Tani Y, Terai T, Yukioka H, Fujimori M
Department of Anesthesiology and Intensive Care Medicine, Osaka City University Medical School.
Masui. 1993 Sep;42(9):1371-4.
A 60-year-old woman was admitted to our hospital for surgical treatment of the left inguinal hernia. She had suffered from diabetes insipidus for ten years, and hormonal study revealed low plasma level of vasopressin. She has been taking nasally desmopressin acetate 5 micrograms twice a day and urinary output has been well controlled around 1200-1400 ml.day-1. CT-scan showed empty sella without any pituitary tumors. There were no evidences of increased intracranial pressure and neurological deficit.

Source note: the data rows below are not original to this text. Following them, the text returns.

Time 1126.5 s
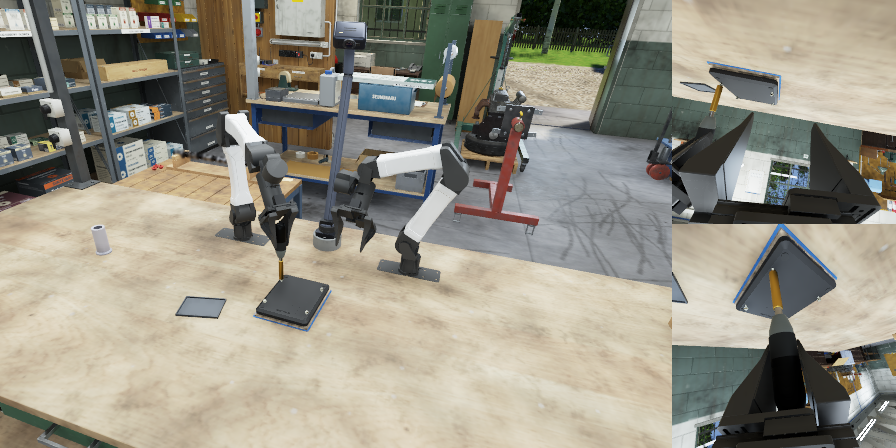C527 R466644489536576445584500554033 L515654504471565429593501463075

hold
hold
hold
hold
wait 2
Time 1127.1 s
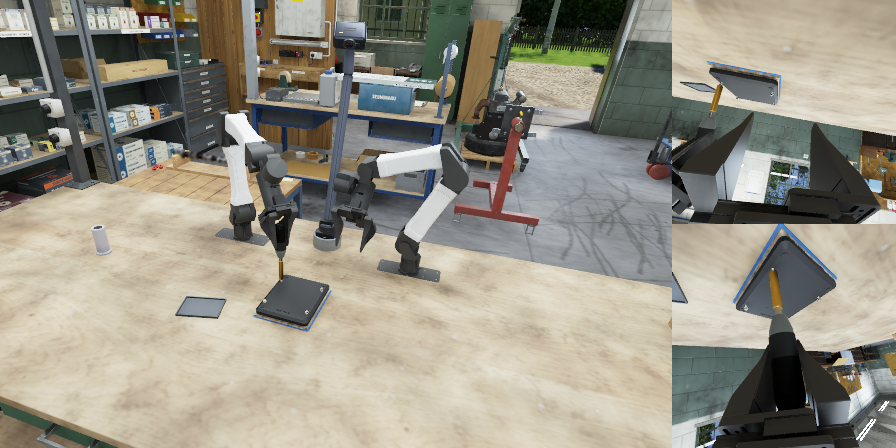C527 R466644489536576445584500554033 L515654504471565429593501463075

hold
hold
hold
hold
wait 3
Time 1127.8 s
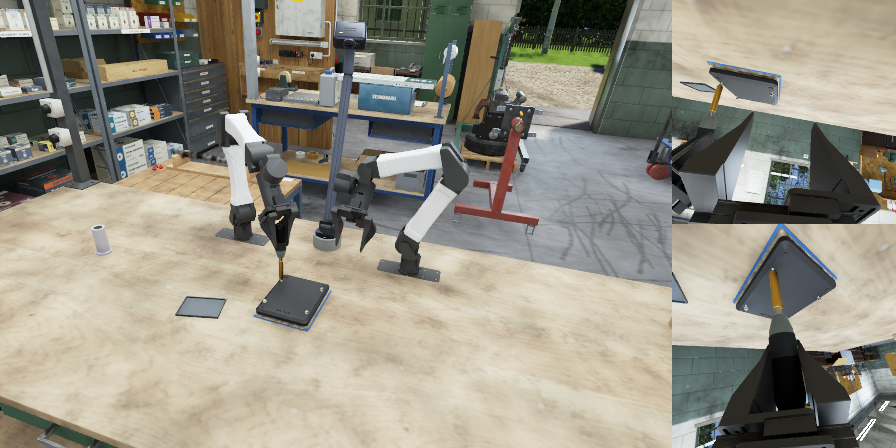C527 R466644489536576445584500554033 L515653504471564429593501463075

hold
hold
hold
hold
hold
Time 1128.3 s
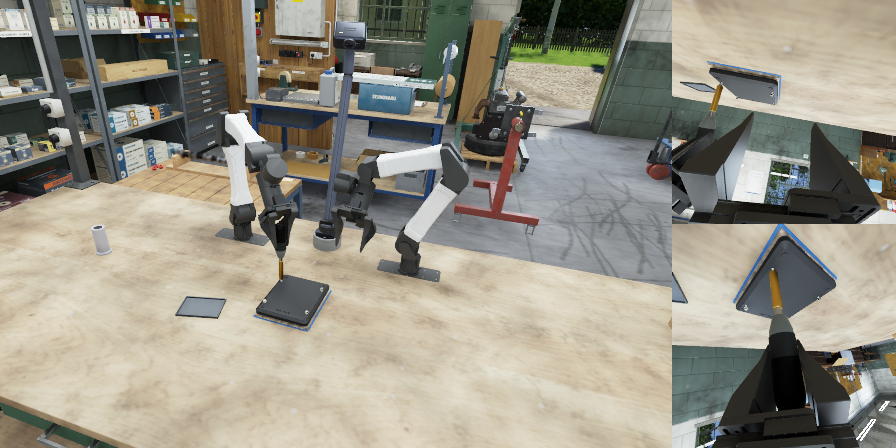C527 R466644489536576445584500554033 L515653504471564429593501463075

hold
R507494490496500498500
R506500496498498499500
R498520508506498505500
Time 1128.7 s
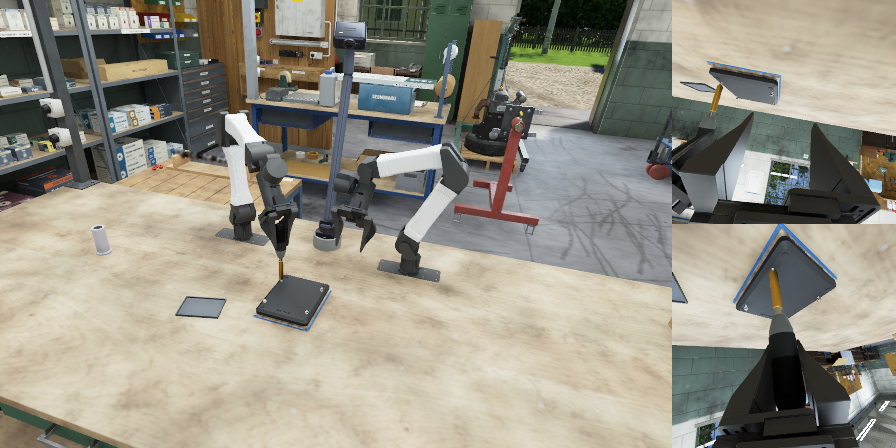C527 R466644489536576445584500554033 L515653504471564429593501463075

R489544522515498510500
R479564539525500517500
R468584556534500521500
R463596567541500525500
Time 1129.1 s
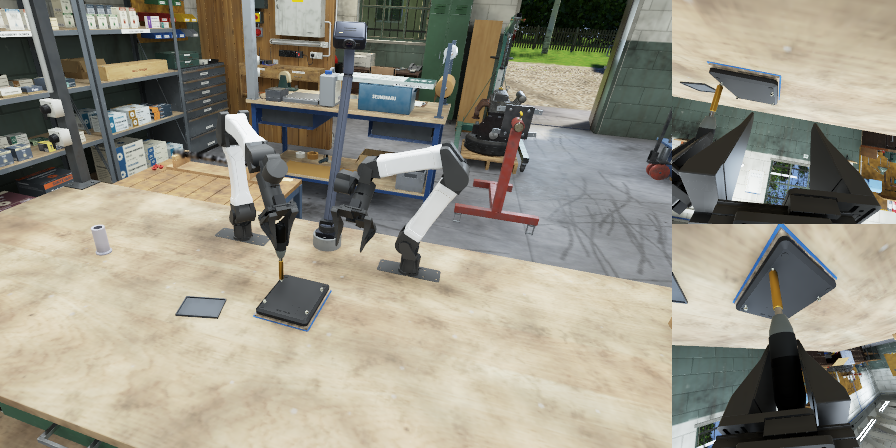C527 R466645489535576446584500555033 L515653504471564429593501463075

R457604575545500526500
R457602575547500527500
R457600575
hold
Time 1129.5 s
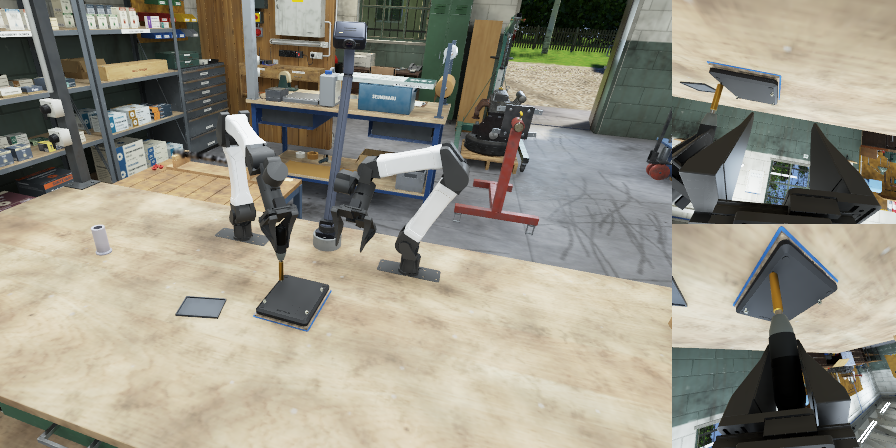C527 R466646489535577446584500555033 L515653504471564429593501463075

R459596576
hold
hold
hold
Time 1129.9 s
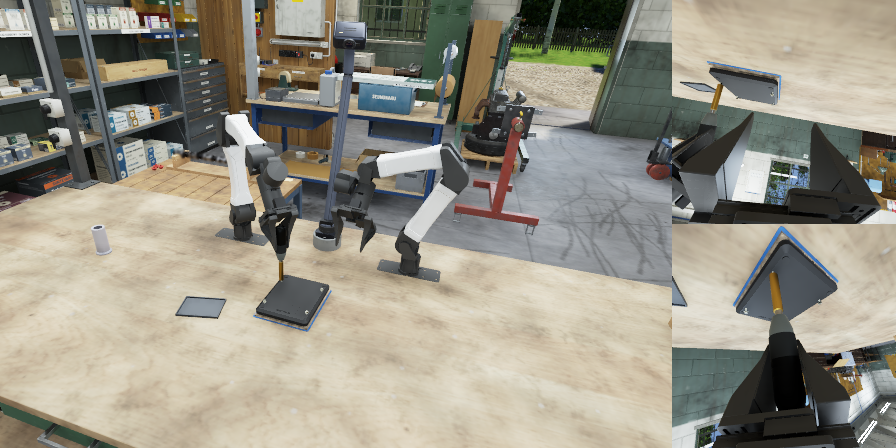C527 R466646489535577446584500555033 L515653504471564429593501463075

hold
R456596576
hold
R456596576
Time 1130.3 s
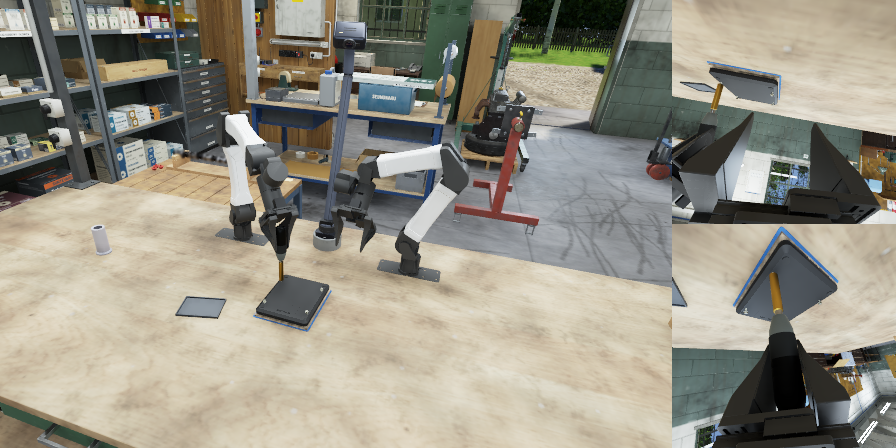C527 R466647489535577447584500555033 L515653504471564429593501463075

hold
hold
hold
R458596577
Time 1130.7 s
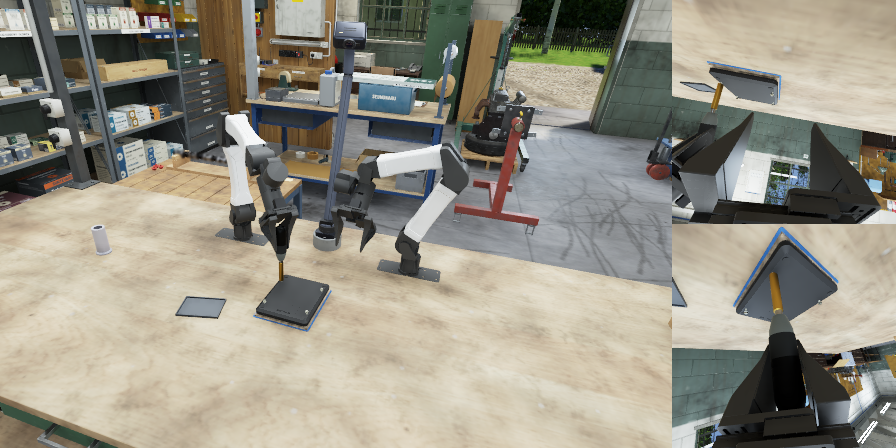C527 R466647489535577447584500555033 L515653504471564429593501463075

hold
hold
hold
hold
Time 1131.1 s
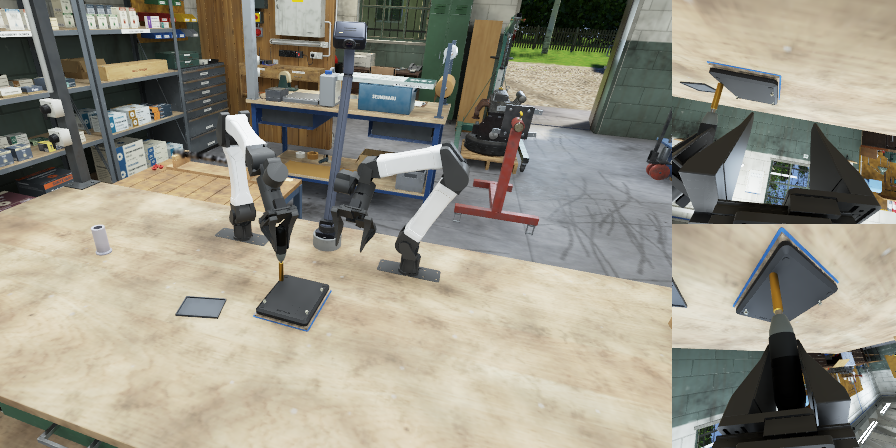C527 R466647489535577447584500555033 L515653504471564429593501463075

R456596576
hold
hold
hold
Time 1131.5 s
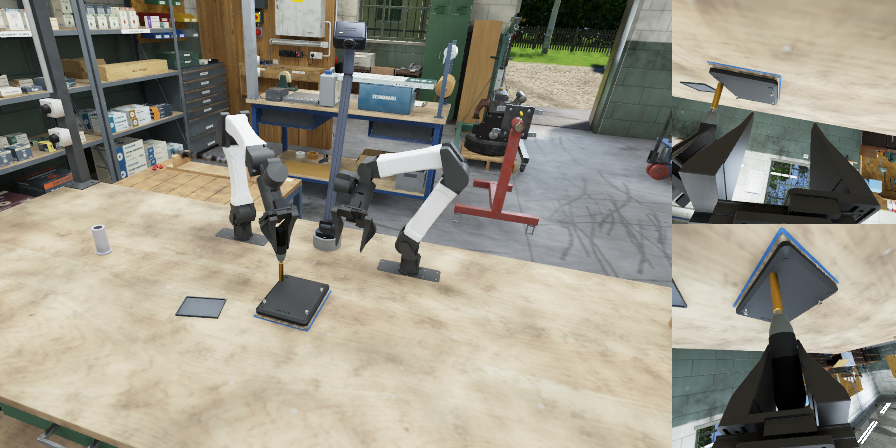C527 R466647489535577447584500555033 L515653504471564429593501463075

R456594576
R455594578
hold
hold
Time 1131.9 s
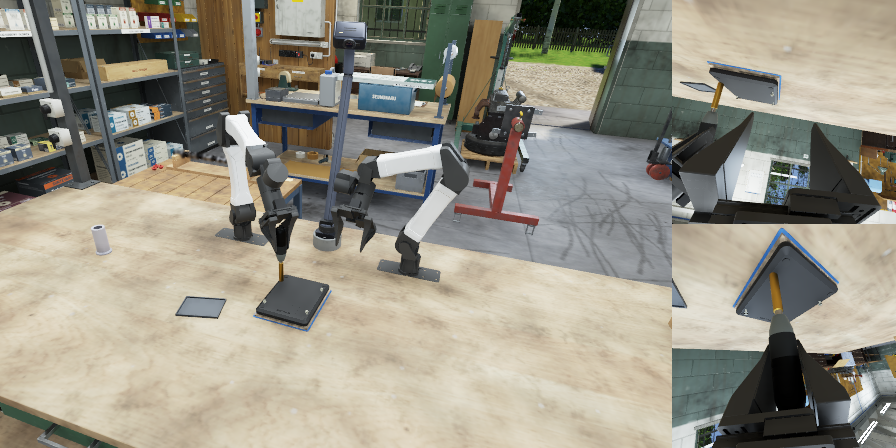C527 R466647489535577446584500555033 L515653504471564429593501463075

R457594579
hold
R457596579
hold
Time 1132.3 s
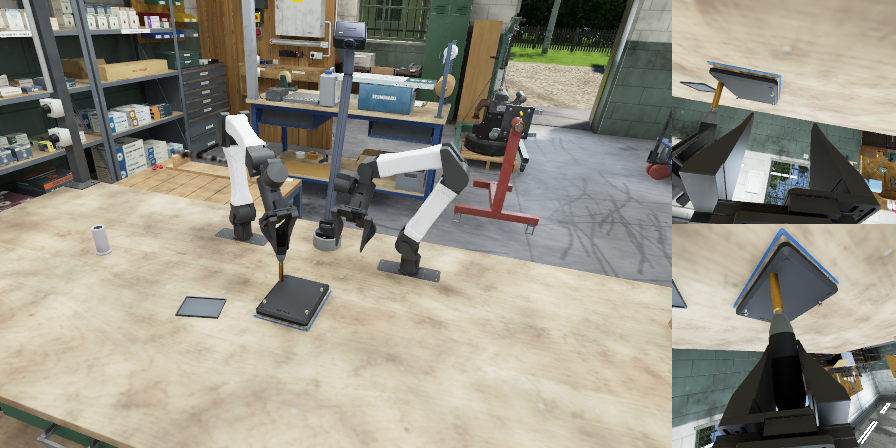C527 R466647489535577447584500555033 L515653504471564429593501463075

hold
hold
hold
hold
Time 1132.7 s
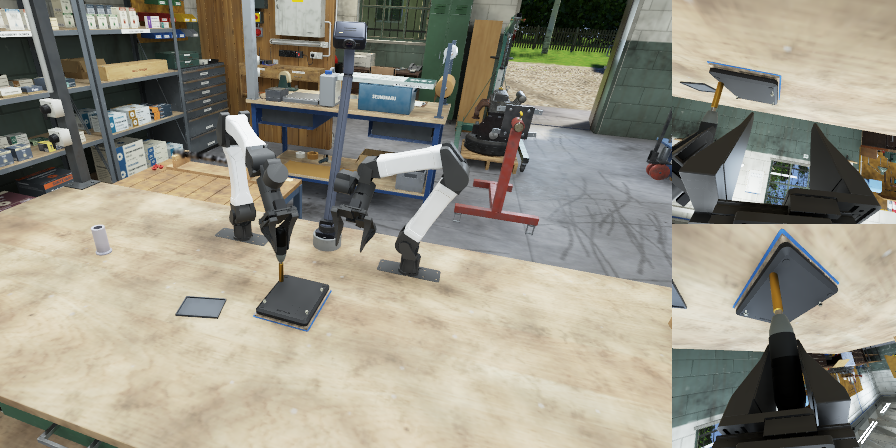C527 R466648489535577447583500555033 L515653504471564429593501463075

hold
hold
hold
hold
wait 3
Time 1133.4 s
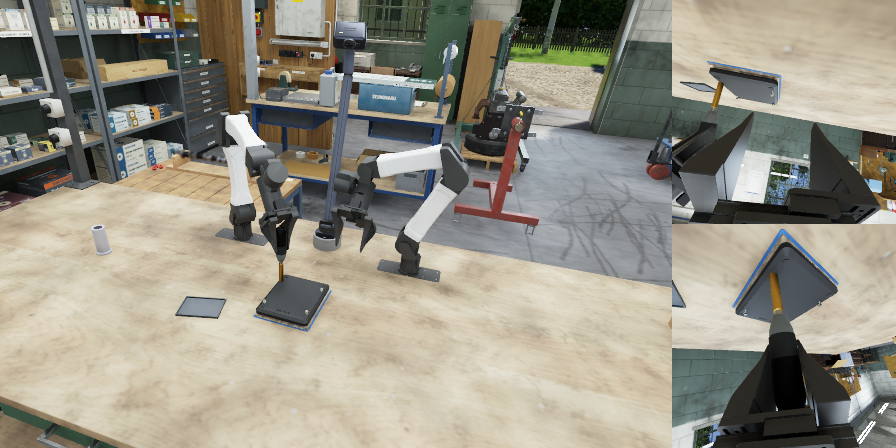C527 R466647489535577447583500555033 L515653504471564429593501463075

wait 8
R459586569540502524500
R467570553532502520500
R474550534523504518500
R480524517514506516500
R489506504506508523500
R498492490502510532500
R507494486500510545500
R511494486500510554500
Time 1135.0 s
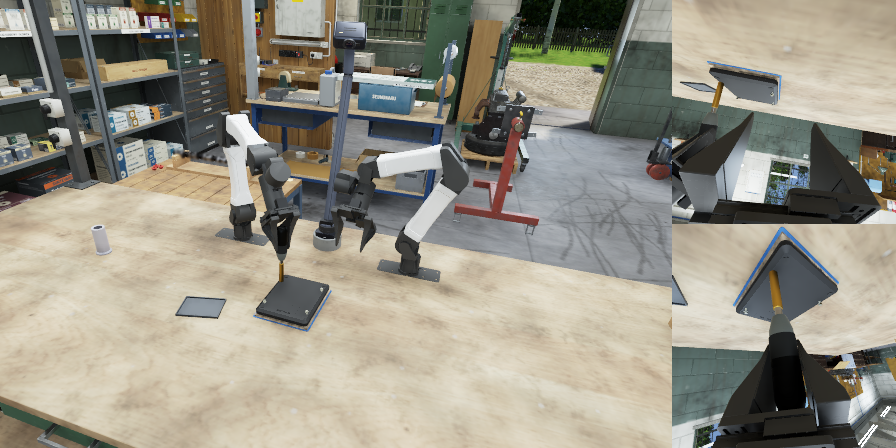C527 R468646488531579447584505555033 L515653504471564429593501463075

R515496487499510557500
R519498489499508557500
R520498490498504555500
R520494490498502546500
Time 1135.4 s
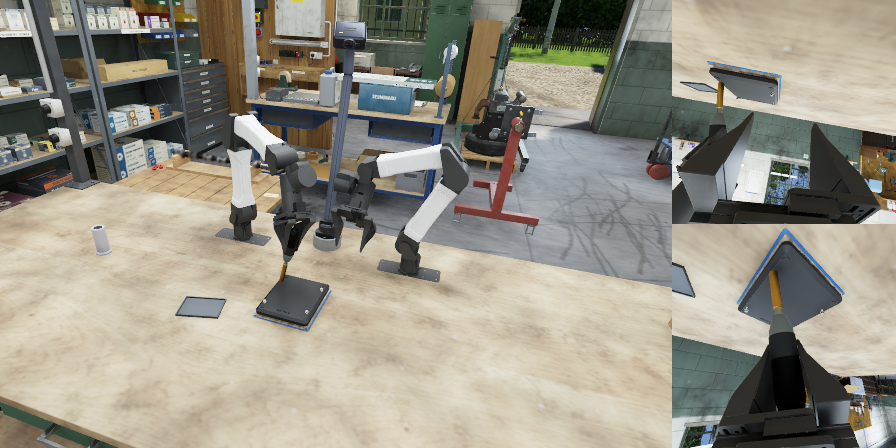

Following nasal instillation of desmopressin acetate 5 micrograms one hour before anesthesia, spinal anesthesia was performed with tetracaine 10 mg. Cephalad sensory block assessed by pinprick spread to T6 within 10 minutes. Systolic blood pressure gradually decreased from 120 to 90 mmHg, although no vasoconstrictors were needed. Arterial blood pressure was stable during the surgery. The operation lasted 80 minutes with 650 ml of fluid replacement, blood loss of 50 g and urinary output of 25 ml. She had no postspinal headache nor neurological deficit after surgery. Empty sella syndrome associated with diabetes insipidus is rare. Low spinal anesthesia can be performed safely whenever there is no evidence of increased intracranial pressure, although care should be taken for perioperative fluid and circulatory management.
一名60岁女性因左侧腹股沟疝入我院接受手术治疗。她患尿崩症已十年,激素检查显示血管加压素血浆水平较低。她一直每日两次经鼻服用5微克醋酸去氨加压素,尿量控制良好,约为1200 - 1400毫升/天。CT扫描显示蝶鞍空虚,无垂体肿瘤。没有颅内压升高和神经功能缺损的证据。在麻醉前1小时经鼻滴入5微克醋酸去氨加压素后,用10毫克丁卡因进行脊髓麻醉。通过针刺评估,头侧感觉阻滞在10分钟内扩散至T6。收缩压逐渐从120毫米汞柱降至90毫米汞柱,尽管无需使用血管收缩剂。手术期间动脉血压稳定。手术持续80分钟,补液650毫升,失血50克,尿量25毫升。术后她无脊髓穿刺后头痛及神经功能缺损。与尿崩症相关的蝶鞍空虚综合征罕见。只要没有颅内压升高的证据,低平面脊髓麻醉可以安全实施,不过围手术期应注意液体和循环管理。